PRETRAIN_DIR="pretrained"
if [ -d "$PRETRAIN_DIR" ]; then
check_pass "预训练模型目录存在"
# 检查关键模型
if [ -f "$PRETRAIN_DIR/swint-nuimages-pretrained.pth" ]; then
SIZE=$(du -h "$PRETRAIN_DIR/swint-nuimages-pretrained.pth" | cut -f1)
check_pass "swint-nuimages-pretrained.pth ($SIZE)"
else
check_warn "swint-nuimages-pretrained.pth 缺失"
fi
if [ -f "$PRETRAIN_DIR/lidar-only-det.pth" ]; then
SIZE=$(du -h "$PRETRAIN_DIR/lidar-only-det.pth" | cut -f1)
check_pass "lidar-only-det.pth ($SIZE)"
else
check_warn "lidar-only-det.pth 缺失"
fi
else
check_warn "预训练模型目录不存在"
echo " 运行: ./tools/download_pretrained.sh"
fi
# 总结
echo ""
echo "=========================================="
echo "检查完成"
echo "通过: $PASS"
echo "失败: $FAIL"
echo "=========================================="
if [ $FAIL -eq 0 ]; then
echo ""
echo "✓ 环境配置完整,可以开始训练!"
echo ""
echo "训练命令示例:"
echo " # 3D检测"
echo " torchpack dist-run -np 8 python3 tools/train.py \\"

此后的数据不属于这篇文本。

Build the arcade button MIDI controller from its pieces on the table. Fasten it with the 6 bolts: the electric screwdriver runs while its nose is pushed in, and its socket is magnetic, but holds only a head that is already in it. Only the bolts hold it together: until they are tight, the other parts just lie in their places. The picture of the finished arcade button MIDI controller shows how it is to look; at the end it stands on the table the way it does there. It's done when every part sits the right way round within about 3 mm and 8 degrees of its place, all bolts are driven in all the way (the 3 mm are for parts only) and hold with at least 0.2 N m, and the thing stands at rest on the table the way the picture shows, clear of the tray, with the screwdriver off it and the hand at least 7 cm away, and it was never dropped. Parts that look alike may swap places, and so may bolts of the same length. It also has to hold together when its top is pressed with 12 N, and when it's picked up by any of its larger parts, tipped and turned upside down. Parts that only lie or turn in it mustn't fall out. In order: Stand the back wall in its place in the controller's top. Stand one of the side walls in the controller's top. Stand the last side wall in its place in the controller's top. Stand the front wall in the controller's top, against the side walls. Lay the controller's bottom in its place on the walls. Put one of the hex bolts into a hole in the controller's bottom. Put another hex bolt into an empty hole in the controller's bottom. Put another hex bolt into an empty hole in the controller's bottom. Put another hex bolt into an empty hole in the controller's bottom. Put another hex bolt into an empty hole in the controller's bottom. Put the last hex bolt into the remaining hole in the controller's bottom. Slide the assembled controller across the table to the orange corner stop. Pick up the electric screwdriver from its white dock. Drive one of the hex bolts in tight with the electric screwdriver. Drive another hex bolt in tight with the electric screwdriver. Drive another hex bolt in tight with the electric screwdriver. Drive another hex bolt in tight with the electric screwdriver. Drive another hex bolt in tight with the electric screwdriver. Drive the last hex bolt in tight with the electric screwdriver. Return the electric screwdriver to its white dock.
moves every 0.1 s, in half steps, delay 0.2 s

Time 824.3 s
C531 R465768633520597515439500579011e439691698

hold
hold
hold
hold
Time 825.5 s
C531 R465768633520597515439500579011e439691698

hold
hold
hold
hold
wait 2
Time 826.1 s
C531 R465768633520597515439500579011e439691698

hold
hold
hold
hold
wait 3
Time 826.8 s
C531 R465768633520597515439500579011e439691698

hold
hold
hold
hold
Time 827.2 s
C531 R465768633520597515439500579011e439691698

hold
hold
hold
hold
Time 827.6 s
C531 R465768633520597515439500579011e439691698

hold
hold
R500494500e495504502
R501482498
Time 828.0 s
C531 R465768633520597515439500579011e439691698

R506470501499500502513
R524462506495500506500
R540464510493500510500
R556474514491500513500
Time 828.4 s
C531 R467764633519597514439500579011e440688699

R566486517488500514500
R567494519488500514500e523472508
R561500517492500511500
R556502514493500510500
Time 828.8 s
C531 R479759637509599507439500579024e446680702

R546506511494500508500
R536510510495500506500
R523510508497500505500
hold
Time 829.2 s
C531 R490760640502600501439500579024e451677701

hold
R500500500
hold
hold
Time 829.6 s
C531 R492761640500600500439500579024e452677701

echo " configs/nuscenes/det/transfusion/secfpn/camera+lidar/swint_v0p075/convfuser.yaml \\"
echo " --model.encoders.camera.backbone.init_cfg.checkpoint pretrained/swint-nuimages-pretrained.pth \\"
echo " --load_from pretrained/lidar-only-det.pth"
echo ""
echo " # BEV分割"
echo " torchpack dist-run -np 8 python3 tools/train.py \\"
echo " configs/nuscenes/seg/fusion-bev256d2-lss.yaml \\"
echo " --model.encoders.camera.backbone.init_cfg.checkpoint pretrained/swint-nuimages-pretrained.pth"
exit 0
else
echo ""
echo "⚠ 发现 $FAIL 个问题,请先解决后再训练"
echo ""
echo "常见解决方案:"
echo "1. 安装缺失的包:"
echo " pip install torchpack mmcv==1.4.0 mmcv-full==1.4.0 mmdet==2.20.0"
echo " pip install nuscenes-devkit tqdm Pillow==8.4.0"
echo ""
echo "2. 编译自定义算子:"
echo " cd /workspace/bevfusion"
echo " python3 setup.py develop"
echo ""
echo "3. 准备数据集:"
echo " 参考README.md的Data Preparation部分"
exit 1
fi